The author wasn't very good at communicating this, but the point of the article is NOT that twitter is useless to him. His point is that it's useless to most other users. He certainly doesn't mind the extra publicity. However, an expired contest being kept alive and well long enough for 5,000 people to enter it begs the question, what good is twitter as a content-delivery system? The individuals being fed information about this contest were not being fed useful information. Beyond the individual user-level, it's also indicative of the sheer amount of noise in the system (the wave analogy makes the claim that the lack of signal contributes even more to the noise).
This assertion is easier to agree with, although I think it's generally a PEBKAC problem (on the community level) and not a problem with twitter as a tool per se, except insofar as it attracts people with 140-character attention spans.
To be perfectly honest, I'd like to see more and more failures of this sort.
In my opinion this sort of use (publicity seeking via encouraging retweets by offering a prize) is an abuse of the system. I hope it crashes and burns and dies. This sort of use pattern comes from looking at twitter through the lens of old media. "How can we get our brand out in front of lots of eyeballs?" "How can we artificially create brand recognition?"
You may be able to abuse twitter to get your brand seen by more people than you could reach with a superbowl ad at much less cost, but that doesn't mean you should, or that that's helpful. It's much better to use twitter as a means to interact honestly and directly with your customers. People retweeting about some lame-ass contest will get your brand as much negative attention as positive (if not more). People organically retweeting about positive experiences with your company will be far more valuable.
In short, don't spend your time pushing your brand on the public, spend your time making something awesome that people love, providing top quality service, and showing the world you are a company of real, honest people who believe in their product and care about their customers rather than a bunch of faceless attention seeking drones.
This is more a lesson on how not to run a Twitter contest. Messages are ephemeral, and people don't check your timeline for other messages around the time that may or may not relate to the contest (such as, er, announcing a winner). When we ran a twitter contest we had a canonical blog post about it too, which was linked in every tweet and updated when the contest was over. Mind you, it wasn't a retweet-this-tweet type contest so we didn't track if people were tweeting mindlessly once it was over -- but nobody complained.
> No one is being distracted by anything of value to draw them away and there is way too much going on to know that the contest has even ended.
> It was a "Jump to Conclusions" mat. You see, it would be this mat that you would put on the floor... and would have different CONCLUSIONS written on it that you could JUMP TO.
A message no longer has a "shelf life", but a "wavelength".
For those struggling for ideas, you could build a "has this prize expired site, tracking these very RTs".
A lesson learnt which they failed to mention is increase the time of your competition to greater than 16days ( or whatever it was originally )

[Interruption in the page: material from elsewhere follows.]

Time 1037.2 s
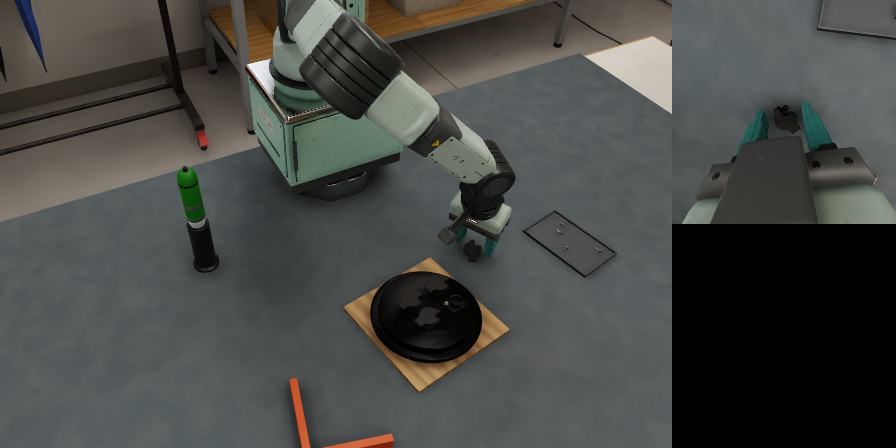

That said, for people who are not pushing competition and are using Twitter and RT's to generate leads or help users find content from them. It gives a slight indication that many many trickles might not be harmful to you. ( Well thats at least what I have come away with. )

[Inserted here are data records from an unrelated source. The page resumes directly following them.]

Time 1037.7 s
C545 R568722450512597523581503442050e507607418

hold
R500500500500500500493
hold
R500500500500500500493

In the article, he mentions the concept of a Mexican wave and how it starts to get going and then slowly trickles out.
From this I got the idea of measurement in "wave" and then the obvious "wavelength" jumped into my head and it stuck for me. Now that I have taken a sleep, I quite like "wave energy" too.
twitter is only valuable to established celebrities and well known brands who have already built a strong brand presence through the traditional mediums.
You have a lot of people tweeting about your prize and leading people to your company. Isn't there some way you could reward these people for sending the free PR? A second prize that's smaller, but in "thanks"?
Instead, his idea was to write a blog about all these darn idiots tweeting about his company. Way to go.
I'm pretty impressed about how useful Twitter is for me, especially for the development of Redis but not only.
I used to think Twitter was useless because I missed the point. Twitter is a simple messaging system, but the real value is in the communication culture that Twitter users created providing a "network of humans" that was not possible to build in an efficient way before twitter.
The development of this new communication model was somewhat spontaneous I think but because there were two very important features in the system: non-reciprocal following and short messages.
This is the third Twitter related, content-lite and nothing new being said, story within the last week on HN and in this case the poster doesn't even know how to "use" twitter.
Surely, there are more important stories out there.